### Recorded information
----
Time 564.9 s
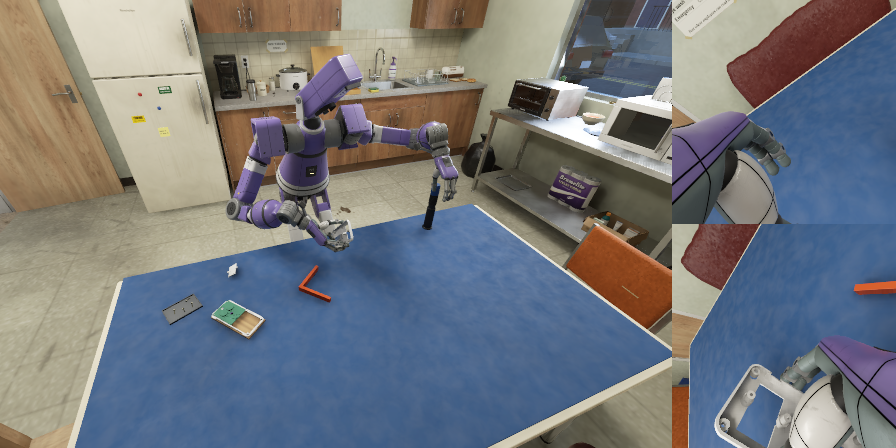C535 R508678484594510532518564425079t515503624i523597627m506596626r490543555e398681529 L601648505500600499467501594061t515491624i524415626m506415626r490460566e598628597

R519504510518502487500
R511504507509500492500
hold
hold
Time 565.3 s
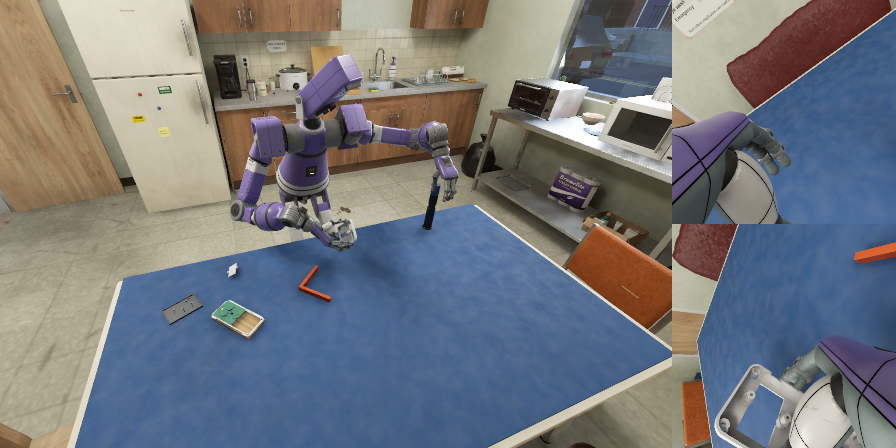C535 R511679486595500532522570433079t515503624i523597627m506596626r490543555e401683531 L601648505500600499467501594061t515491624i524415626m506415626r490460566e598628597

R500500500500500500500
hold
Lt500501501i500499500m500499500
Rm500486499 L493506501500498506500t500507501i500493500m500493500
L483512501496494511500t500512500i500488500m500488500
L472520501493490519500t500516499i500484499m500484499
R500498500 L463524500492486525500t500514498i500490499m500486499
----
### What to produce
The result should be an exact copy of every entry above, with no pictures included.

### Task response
Time 564.9 s
C535 R508678484594510532518564425079t515503624i523597627m506596626r490543555e398681529 L601648505500600499467501594061t515491624i524415626m506415626r490460566e598628597

R519504510518502487500
R511504507509500492500
hold
hold
Time 565.3 s
C535 R511679486595500532522570433079t515503624i523597627m506596626r490543555e401683531 L601648505500600499467501594061t515491624i524415626m506415626r490460566e598628597

R500500500500500500500
hold
Lt500501501i500499500m500499500
Rm500486499 L493506501500498506500t500507501i500493500m500493500
L483512501496494511500t500512500i500488500m500488500
L472520501493490519500t500516499i500484499m500484499
R500498500 L463524500492486525500t500514498i500490499m500486499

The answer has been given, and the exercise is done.